How important is Kaspersky to Russia then? After all it's one of the few Russian businesses not connected to oil or gas that is well known outside Russian borders – you can even see it logo travelling at 200mph on the F1 circuits around the globe.

“I think it is better for you to ask Russia! But we are an example to other Russian IT companies on how to build an international company. Most Russian IT companies are focused on the domestic market. Many of their managers are 50, 60 years old born in the Soviet Union…” he says.

But at 46 that Kaspersky is close enough to that bracket . He too could have built an inward facing, reasonably successful anti-virus business but he didn't. I'm at the end of my third interview (in five years) with the CEO of Kaspersky Lab I'm no closer to understanding the man or his success – except that he is contradictory, dominant and charismatic.

Take the contradictions – one minute he talks about getting into the preload market, which is largely for the consumer market, and in the next breath tells me that PCs in the home are finished - “just for old people”. It's all about mobile now – except in the enterprise! Consumerisation is just about a fight for consumers wallet.

Was it lost in translation? Is it just Russian bluff? Maybe he's right? What is consumerisation except just another facet of keepinf systems secure, why get hung up on it? Maybe it is saving the world. Stick to what you know, be a leader in your filed  in the world will follow. Here's to the next time then.

Ferrari

When Kaspersky Lab's sponsorship of the Ferrari F1 team is mentioned, Kaspersky become very animated – thrilled even. He's just returned from the Italian GP at Monza.
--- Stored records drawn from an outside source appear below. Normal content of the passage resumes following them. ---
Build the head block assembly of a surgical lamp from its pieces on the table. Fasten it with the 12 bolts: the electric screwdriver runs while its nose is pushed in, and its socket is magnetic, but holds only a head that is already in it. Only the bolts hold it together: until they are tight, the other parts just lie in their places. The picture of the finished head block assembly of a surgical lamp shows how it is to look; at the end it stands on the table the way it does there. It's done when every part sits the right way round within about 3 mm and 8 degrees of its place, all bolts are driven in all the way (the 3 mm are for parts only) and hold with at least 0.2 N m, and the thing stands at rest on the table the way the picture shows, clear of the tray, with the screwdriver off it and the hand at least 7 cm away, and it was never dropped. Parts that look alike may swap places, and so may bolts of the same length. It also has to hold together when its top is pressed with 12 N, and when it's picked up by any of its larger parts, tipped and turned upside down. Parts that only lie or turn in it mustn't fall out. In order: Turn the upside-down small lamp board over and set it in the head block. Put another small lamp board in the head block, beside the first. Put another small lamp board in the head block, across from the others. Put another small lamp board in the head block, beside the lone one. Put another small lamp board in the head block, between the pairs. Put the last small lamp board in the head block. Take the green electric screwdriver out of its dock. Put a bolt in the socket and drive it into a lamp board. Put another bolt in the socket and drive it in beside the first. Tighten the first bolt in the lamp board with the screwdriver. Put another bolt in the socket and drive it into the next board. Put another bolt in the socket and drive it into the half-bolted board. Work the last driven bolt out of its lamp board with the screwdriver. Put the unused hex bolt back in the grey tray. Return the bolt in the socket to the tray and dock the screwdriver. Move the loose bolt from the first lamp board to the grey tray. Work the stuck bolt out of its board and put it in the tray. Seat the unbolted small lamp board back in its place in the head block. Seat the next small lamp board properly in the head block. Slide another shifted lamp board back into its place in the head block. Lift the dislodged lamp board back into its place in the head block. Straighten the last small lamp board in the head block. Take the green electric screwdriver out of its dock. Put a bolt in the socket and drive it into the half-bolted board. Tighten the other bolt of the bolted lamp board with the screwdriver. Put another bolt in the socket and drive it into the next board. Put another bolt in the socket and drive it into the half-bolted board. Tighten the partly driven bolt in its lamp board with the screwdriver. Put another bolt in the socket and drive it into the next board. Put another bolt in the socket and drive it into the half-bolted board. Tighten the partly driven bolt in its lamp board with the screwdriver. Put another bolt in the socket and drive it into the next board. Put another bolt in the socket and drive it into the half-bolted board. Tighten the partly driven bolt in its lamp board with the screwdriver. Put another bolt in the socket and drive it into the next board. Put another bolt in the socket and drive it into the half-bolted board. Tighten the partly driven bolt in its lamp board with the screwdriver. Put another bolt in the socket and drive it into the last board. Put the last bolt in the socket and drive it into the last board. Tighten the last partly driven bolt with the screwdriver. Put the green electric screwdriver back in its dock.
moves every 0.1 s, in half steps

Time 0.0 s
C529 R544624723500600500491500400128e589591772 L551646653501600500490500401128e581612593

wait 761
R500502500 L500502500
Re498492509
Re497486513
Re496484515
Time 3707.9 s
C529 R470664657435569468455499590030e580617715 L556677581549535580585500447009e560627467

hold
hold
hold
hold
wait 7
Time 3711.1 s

He pulls out copy of an Italian newspaper featuring a photo of Ferrari drivers standing in front of Kaspersky logo in Ferrari pits.  “We didn't pay for that!” he says. He's not a natural motorsport fan, but as he puts it: “as a man, I like it”.

“It was a commercial decision. We were looking for a global sponsorship but football was too simple a game. We wanted a technical sport to match Kaspersky Lab's image. It's also a very dedicated technical team there, it's a garage full to technicians and lot of computers. A Formula One car is a big computer with wheels” he says, not inaccurately.

Kaspersky uses the sponsorship to entertain customers and partners. “They are very happy when we ask them to come to Formula One races. We take them to the garage, sometimes they meet the drivers.

So has it been commercially effective? “We are still waiting for financial figures but my impression is that it is. When we met Ferrari, we just said: ‘We are serious about this'. And we are; because Ferrari doesn't let just anyone be a sponsor…they are very selective”. he says.